When she went to pick them up from her sister’s, she found them with their school bags packed.
“We came with our uniforms and school stuff,” they said, “just in case you don’t come back.”
That sentence broke me. Because it meant her children, young as they are, had already factored in the possibility of life without their mother. That they, too, carry the weight of her activism.
It made Agather incredibly sad, and yet, strangely content. Because if nothing else, they are prepared. Like she is. For whatever comes.
And still, Agather remains unshaken in her convictions. In Uganda, many know her as fearless. And people often warn her, “They will kill you. You’ll leave your children motherless.”

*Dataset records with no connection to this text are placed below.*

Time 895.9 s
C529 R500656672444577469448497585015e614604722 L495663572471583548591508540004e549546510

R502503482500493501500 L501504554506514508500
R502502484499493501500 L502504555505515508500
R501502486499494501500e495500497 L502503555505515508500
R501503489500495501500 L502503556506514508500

But she always responds with the same clarity: not all motherless children are motherless because their mothers speak out.
Some are motherless because a corrupt politician made sure there were no doctors at the hospital when they went into labour. Some die because there was no ambulance.
Just recently, in Uganda, an entire community was buried alive when a mismanaged landfill collapsed. No emergency response. No rescue teams. No accountability.
“So no,” she says, “I can’t fear to speak up just so they don’t kill me. Their bad governance will likely kill me anyway.”
What happened to Agather and Boniface cannot be allowed to pass quietly. This was not just a violation of their rights it was a warning to all of us.
A declaration from those in power that dissent will be punished, even across borders. That human rights have become a crime. That fear is the currency of governance.
But fear only works if it leads to silence.
Agather is not silent. And she doesn’t want the world to be silent either. She wants international pressure. Accountability.
Not just for herself, but for the countless Tanzanians who suffer without a platform. She wants the people who tortured her and those who ordered it to be named and held responsible. Because impunity feeds on invisibility. And she refuses to be invisible.
What she wants, more than sympathy or applause, is justice. Not just for herself, but for everyone who has been broken, buried, or beaten by power.
She endured the worst, and she walked out stronger. Let the world know that.